Category: HDXPRT workloads

HDXPRT 2012 characterization study

on May 4, 2012

For HDXPRT 2011, we did quite a bit of testing to characterize the benchmark. Those results appeared in an initial white paper and a follow up one. In the first, we ran tests on different processors, various amounts of RAM, internal vs. external graphics, hard disk vs. SSD, and the effects of Intel Turbo Boost Technology. In the follow up white paper, we looked in more depth at the effect of graphics cards with different processors.

I mentioned a couple weeks ago that we are starting to put together a testbed to help us characterize HDXPRT 2012. What is in that testbed will define what characteristics of the upcoming benchmark we measure. We would like to get your help defining that testbed.

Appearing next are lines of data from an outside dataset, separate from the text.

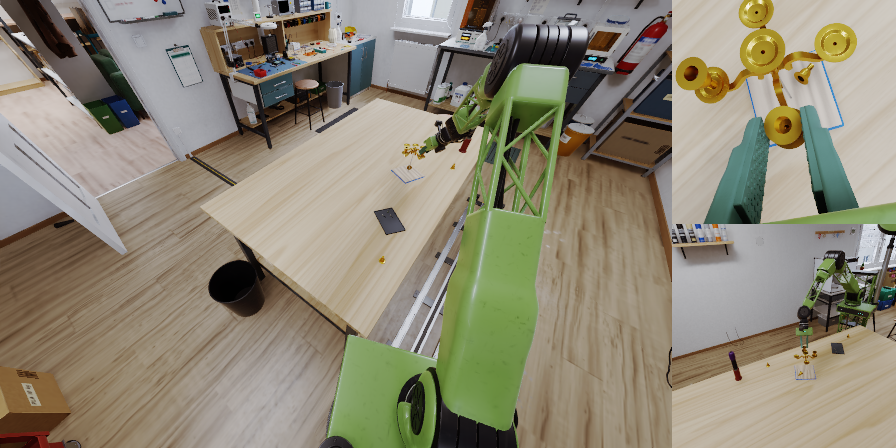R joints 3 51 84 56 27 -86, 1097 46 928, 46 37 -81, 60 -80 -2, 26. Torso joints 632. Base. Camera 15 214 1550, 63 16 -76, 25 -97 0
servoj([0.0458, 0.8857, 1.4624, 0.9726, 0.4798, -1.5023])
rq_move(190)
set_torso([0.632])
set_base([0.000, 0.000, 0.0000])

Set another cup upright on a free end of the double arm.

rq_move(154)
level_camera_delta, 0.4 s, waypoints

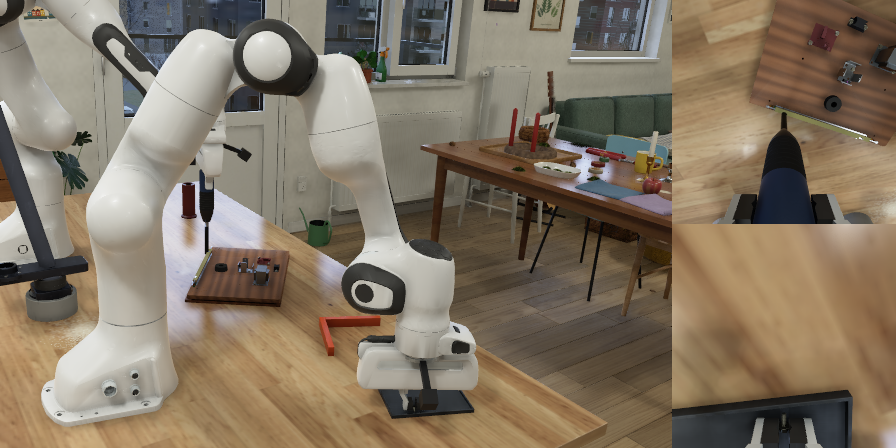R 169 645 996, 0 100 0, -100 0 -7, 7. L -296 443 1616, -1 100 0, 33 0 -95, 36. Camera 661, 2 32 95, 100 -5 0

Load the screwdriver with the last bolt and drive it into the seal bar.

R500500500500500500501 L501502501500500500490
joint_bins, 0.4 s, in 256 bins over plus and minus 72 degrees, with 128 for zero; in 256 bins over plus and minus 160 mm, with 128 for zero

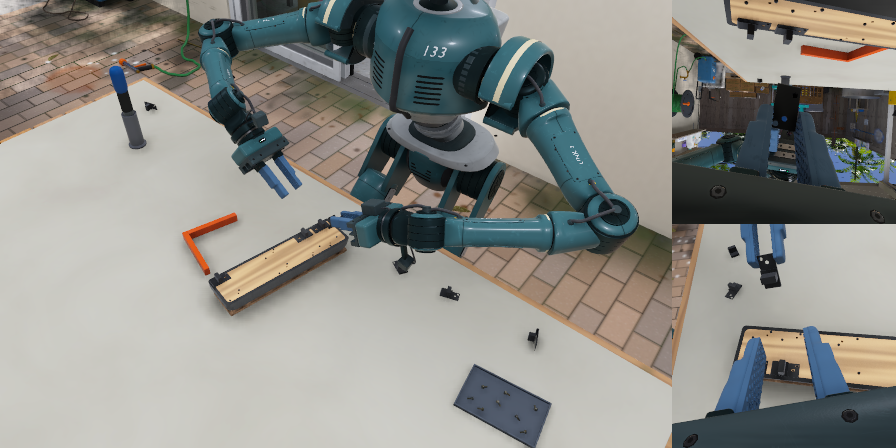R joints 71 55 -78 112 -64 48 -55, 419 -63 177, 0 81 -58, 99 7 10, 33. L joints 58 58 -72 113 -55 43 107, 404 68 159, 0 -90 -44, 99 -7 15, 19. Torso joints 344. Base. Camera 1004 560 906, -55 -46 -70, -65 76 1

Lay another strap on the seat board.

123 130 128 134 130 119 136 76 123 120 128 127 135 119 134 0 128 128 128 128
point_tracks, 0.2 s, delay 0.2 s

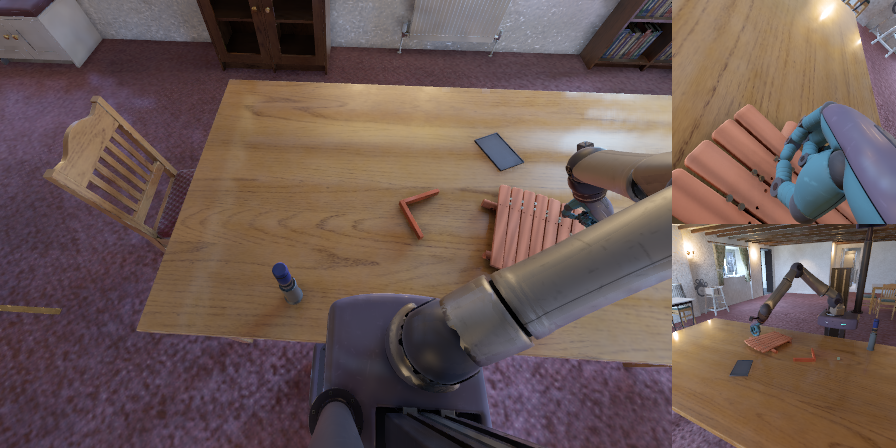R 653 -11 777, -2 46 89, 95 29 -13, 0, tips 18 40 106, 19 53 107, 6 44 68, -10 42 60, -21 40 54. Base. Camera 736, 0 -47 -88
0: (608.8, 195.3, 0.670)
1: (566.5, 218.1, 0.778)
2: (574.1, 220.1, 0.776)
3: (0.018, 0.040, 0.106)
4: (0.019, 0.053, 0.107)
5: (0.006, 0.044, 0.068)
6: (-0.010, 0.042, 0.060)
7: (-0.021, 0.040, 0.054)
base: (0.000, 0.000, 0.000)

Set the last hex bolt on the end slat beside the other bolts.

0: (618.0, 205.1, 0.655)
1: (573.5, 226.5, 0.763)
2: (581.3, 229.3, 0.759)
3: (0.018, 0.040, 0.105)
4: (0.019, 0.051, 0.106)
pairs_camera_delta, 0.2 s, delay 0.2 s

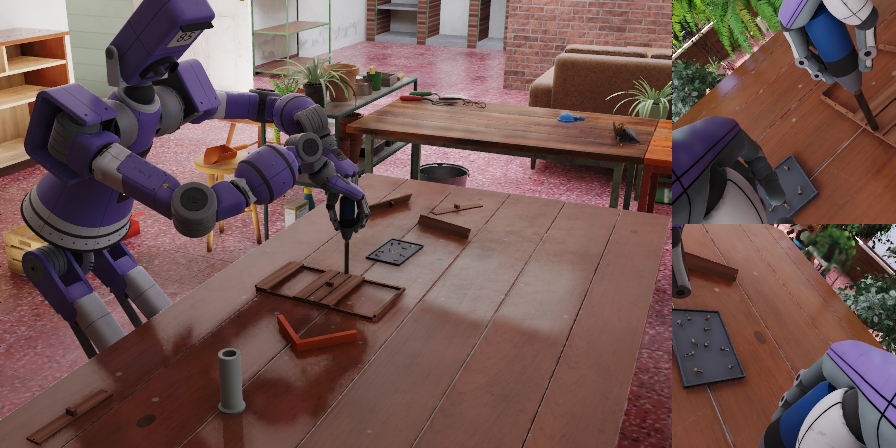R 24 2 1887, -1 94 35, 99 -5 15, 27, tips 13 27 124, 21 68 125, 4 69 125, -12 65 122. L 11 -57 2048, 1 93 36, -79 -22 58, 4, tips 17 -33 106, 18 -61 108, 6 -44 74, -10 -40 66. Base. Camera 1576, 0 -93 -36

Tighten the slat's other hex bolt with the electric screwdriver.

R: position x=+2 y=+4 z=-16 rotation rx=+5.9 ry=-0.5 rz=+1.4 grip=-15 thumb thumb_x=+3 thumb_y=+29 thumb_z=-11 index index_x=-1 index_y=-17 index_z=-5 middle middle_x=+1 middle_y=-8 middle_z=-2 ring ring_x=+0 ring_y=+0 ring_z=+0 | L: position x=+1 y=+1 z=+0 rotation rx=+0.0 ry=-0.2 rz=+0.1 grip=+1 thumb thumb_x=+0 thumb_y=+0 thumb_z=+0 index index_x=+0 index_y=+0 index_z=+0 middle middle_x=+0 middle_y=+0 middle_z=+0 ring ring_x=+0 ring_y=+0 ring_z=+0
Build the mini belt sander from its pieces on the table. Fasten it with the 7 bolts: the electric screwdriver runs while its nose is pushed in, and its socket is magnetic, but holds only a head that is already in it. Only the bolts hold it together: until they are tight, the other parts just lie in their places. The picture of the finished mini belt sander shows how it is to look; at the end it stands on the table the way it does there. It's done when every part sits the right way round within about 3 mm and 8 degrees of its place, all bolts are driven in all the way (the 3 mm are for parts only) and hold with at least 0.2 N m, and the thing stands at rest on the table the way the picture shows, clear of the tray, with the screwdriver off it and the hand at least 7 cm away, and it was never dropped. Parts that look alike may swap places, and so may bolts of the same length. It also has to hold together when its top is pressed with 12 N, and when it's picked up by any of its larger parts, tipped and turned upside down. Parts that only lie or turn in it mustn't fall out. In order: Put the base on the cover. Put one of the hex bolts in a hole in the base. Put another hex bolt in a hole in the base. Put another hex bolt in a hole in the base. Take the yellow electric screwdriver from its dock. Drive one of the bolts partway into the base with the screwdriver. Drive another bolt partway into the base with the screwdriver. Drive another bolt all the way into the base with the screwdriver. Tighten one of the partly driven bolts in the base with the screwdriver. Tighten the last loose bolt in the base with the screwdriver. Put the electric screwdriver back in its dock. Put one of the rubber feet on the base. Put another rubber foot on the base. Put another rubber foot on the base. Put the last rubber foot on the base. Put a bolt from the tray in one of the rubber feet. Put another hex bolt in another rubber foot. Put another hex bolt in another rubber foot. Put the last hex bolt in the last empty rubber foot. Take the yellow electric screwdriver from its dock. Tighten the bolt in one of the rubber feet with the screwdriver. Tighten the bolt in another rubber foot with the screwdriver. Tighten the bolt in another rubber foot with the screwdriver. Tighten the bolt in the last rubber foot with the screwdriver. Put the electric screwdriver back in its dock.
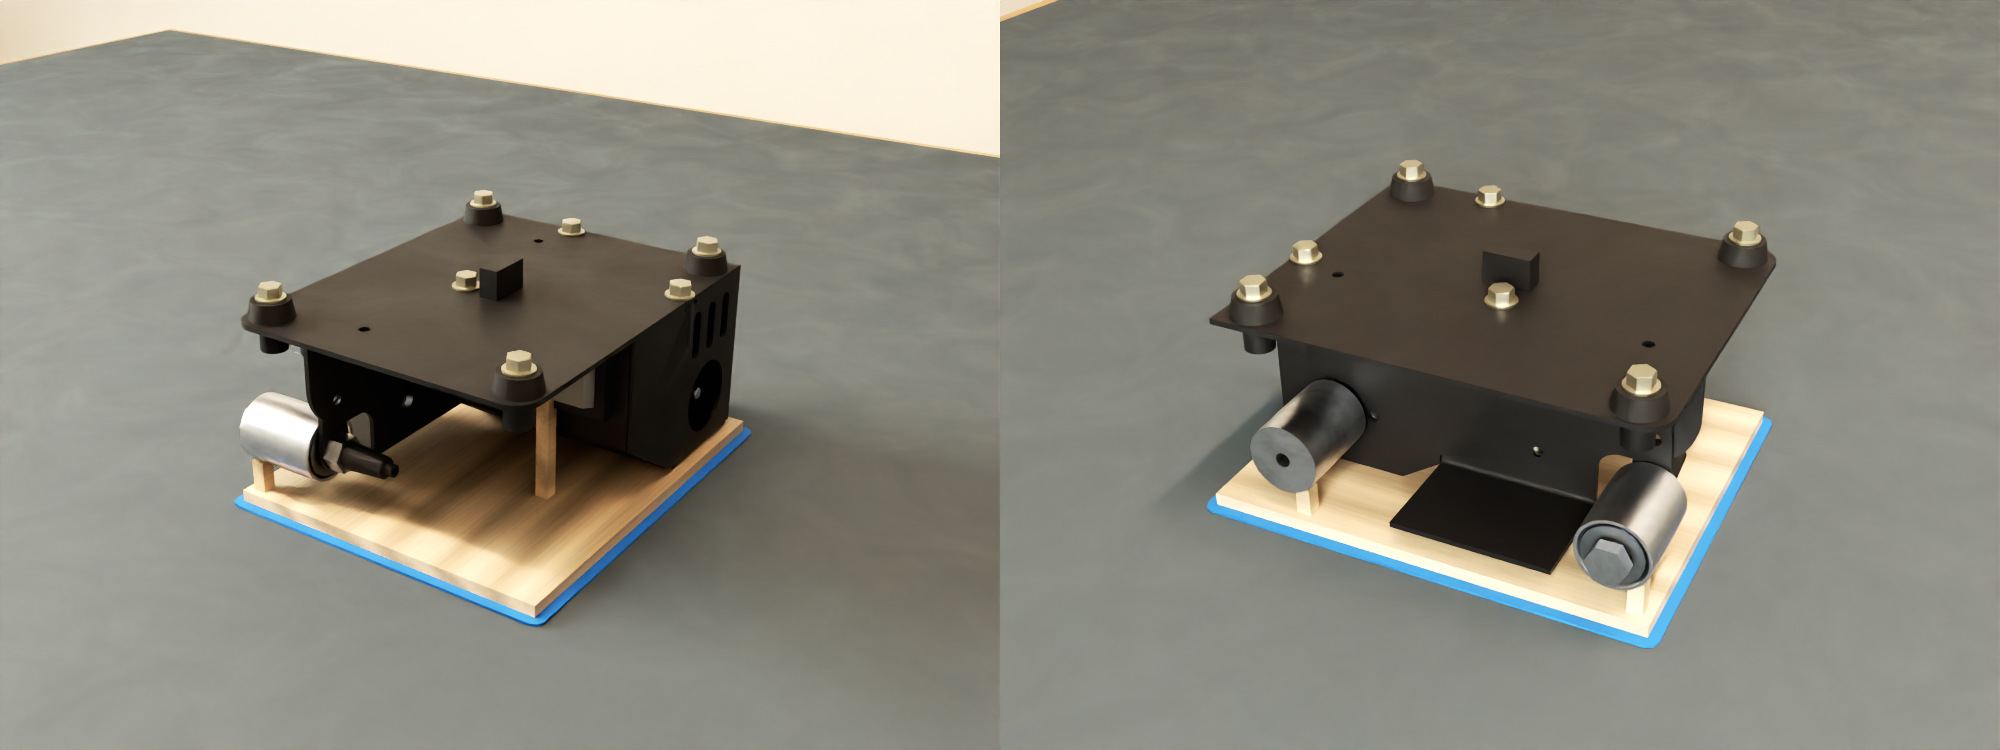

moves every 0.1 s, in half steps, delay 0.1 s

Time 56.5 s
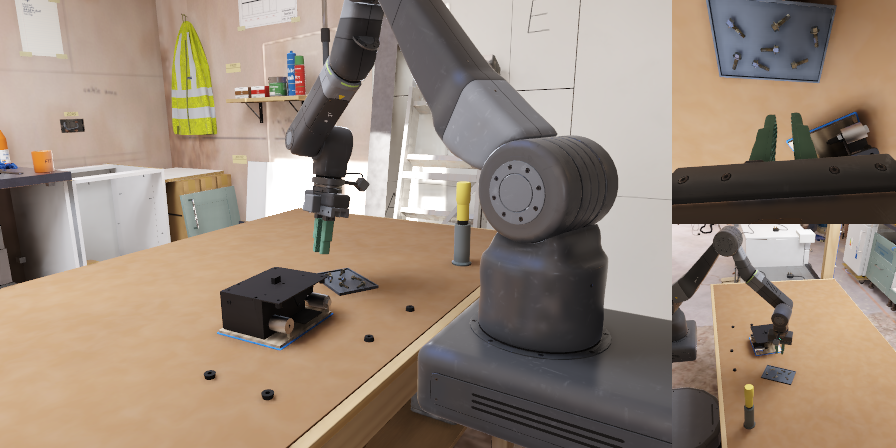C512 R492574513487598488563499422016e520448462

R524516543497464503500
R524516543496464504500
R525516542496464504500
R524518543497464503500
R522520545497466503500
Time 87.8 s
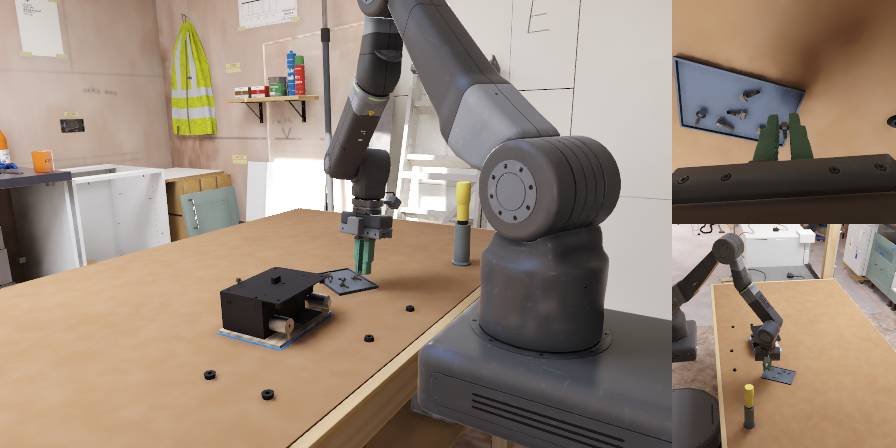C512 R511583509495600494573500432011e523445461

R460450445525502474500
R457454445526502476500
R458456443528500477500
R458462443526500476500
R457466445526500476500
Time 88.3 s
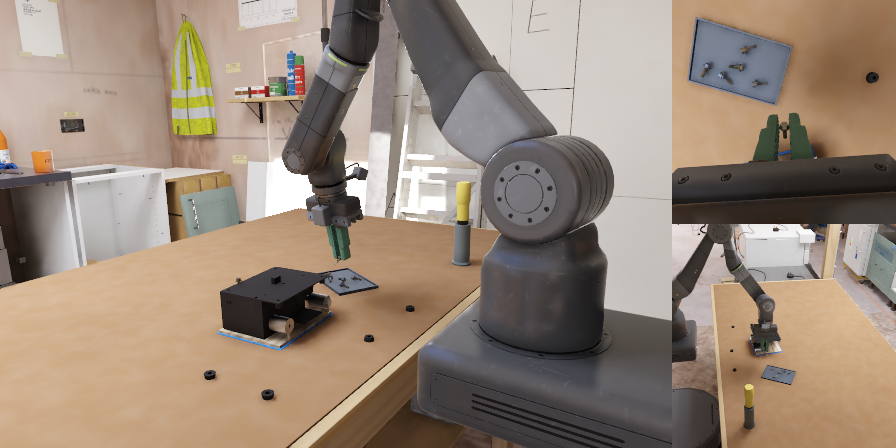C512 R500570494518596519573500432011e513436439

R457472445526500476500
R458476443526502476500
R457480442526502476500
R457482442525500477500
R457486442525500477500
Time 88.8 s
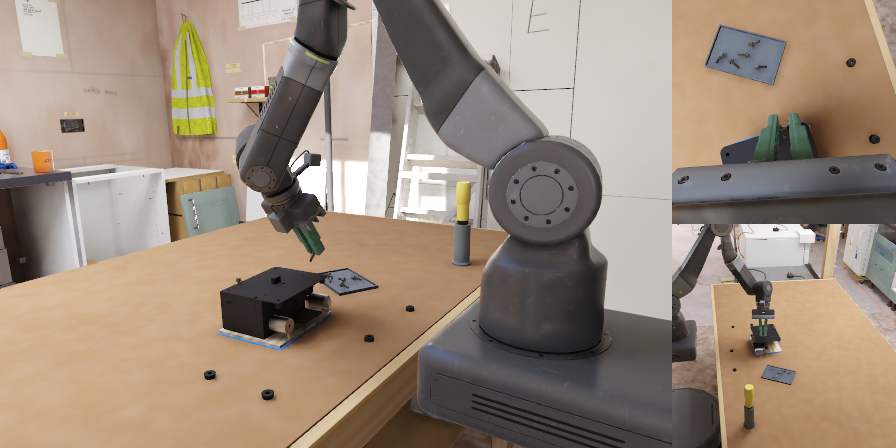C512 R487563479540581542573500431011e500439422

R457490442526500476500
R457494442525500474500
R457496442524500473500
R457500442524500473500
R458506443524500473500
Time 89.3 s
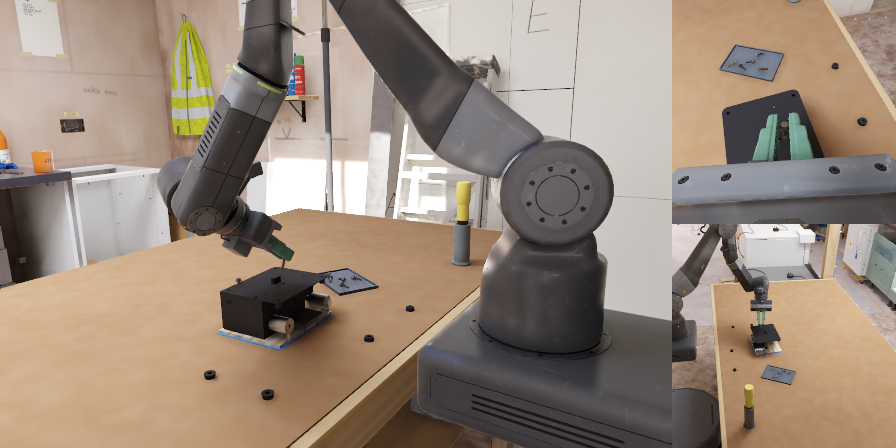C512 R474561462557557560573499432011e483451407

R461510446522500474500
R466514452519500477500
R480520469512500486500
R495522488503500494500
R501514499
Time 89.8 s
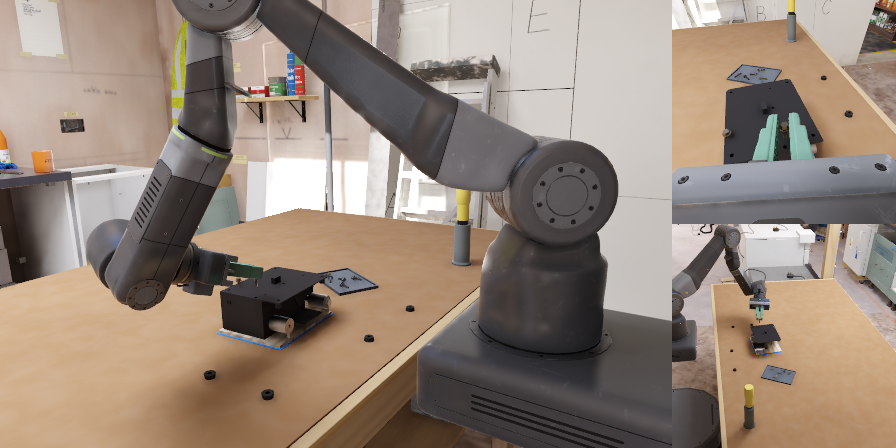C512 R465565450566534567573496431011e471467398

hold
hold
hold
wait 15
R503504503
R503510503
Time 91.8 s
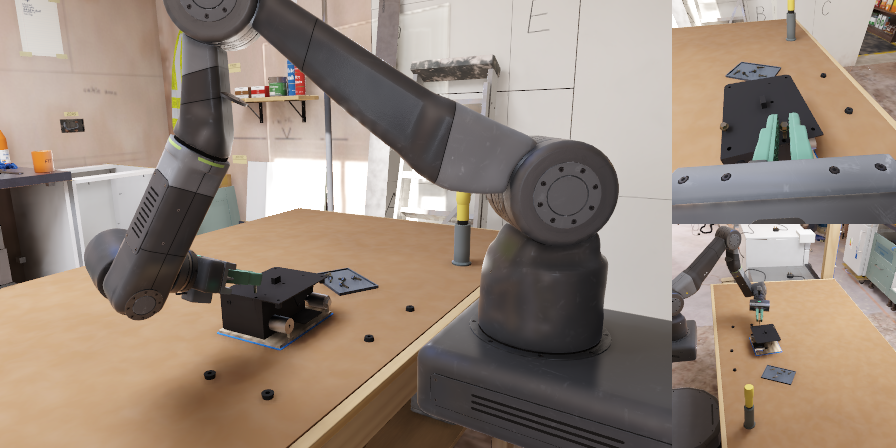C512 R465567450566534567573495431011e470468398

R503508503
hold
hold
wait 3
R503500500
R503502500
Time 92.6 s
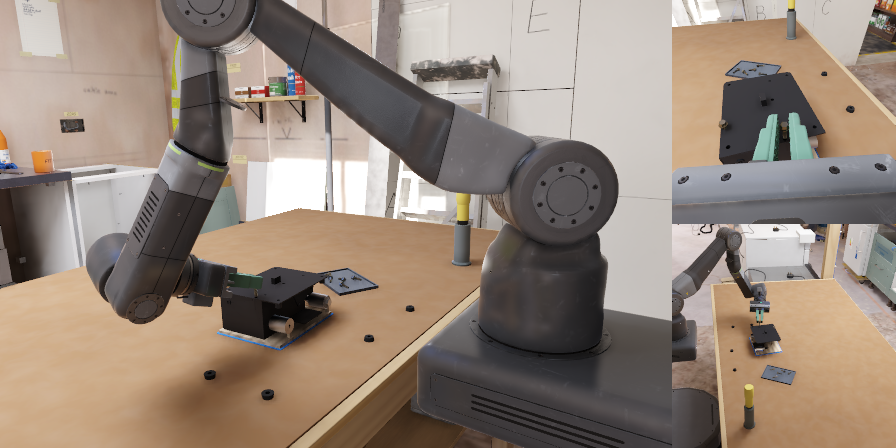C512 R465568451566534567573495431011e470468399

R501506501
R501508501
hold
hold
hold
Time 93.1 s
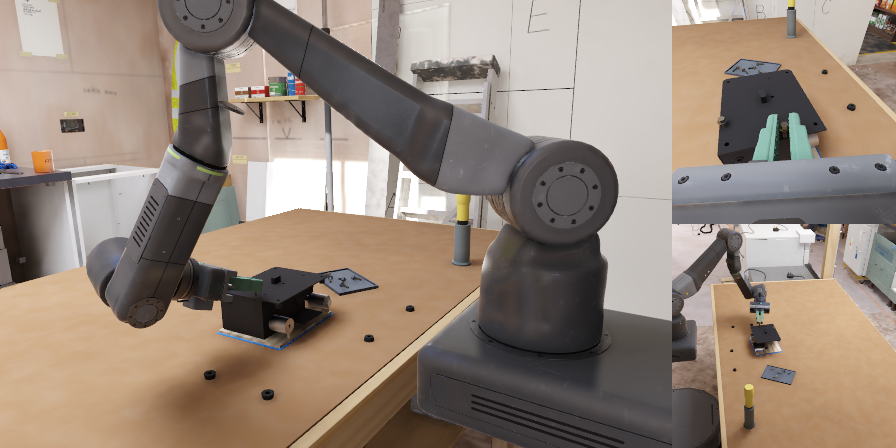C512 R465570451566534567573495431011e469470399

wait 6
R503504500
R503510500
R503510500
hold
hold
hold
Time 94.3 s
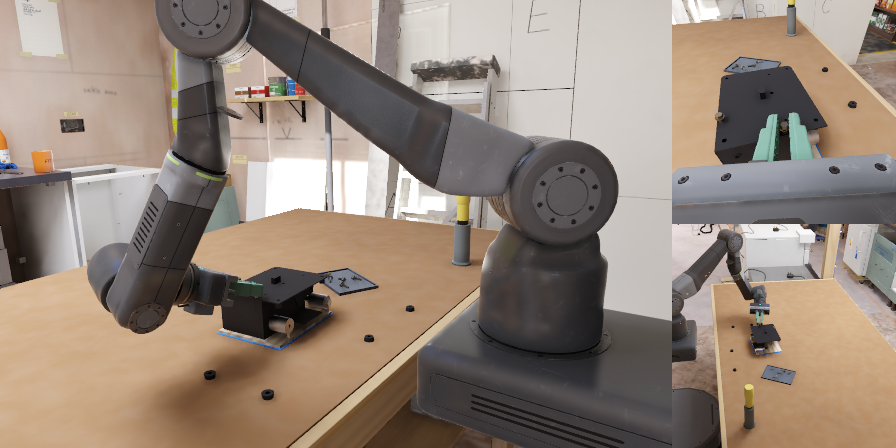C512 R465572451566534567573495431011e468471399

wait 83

Our current thinking is to do a similar set of tests this year with updated hardware. However, plenty of additional things would be interesting to look at. First, I would like to increase the range of processors we test, including AMD processors. I would also like to do some testing varying different processor characteristics such as threads, cores, and frequency. It might also be good to look at the effect of new technologies like hybrid drives (which combine a small SSD with a hard disk to try and have the best of both).

We face two challenges in doing these characterization tests. One is to try and change one only variable at a time. That is very difficult in some cases, such as comparing Intel and AMD processors—you can’t just swap them in the same motherboard. Fortunately, it is usually possible to find very similar motherboards and keep other components (like disks, graphics, and RAM) constant. The other challenge is getting all of the necessary hardware in house.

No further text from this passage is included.